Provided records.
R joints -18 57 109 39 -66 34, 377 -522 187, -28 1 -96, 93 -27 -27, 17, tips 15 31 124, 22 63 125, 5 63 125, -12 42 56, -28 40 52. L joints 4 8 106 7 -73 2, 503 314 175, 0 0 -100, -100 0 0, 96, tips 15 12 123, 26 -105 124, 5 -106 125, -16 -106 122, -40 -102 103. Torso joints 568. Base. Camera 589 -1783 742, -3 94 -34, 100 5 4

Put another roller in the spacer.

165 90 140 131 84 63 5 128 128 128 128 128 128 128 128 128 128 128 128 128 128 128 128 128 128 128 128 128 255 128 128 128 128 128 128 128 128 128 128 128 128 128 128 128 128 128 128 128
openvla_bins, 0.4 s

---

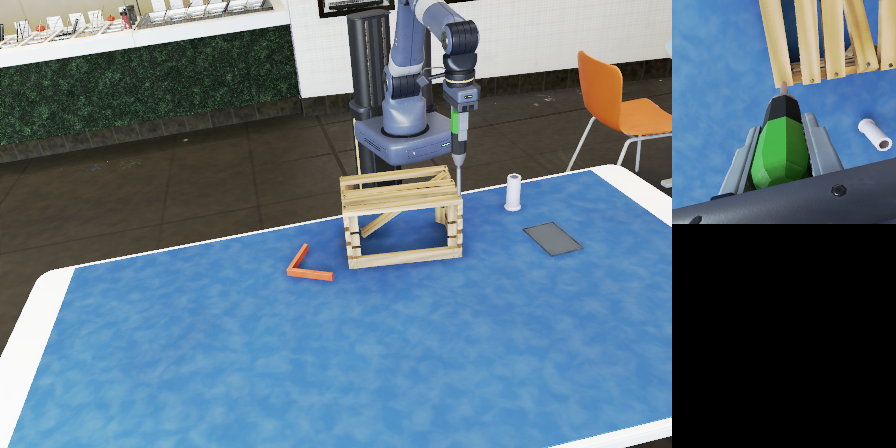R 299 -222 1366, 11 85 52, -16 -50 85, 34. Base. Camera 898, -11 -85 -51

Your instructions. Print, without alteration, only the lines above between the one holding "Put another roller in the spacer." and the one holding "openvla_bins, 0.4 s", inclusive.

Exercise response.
Put another roller in the spacer.

165 90 140 131 84 63 5 128 128 128 128 128 128 128 128 128 128 128 128 128 128 128 128 128 128 128 128 128 255 128 128 128 128 128 128 128 128 128 128 128 128 128 128 128 128 128 128 128
openvla_bins, 0.4 s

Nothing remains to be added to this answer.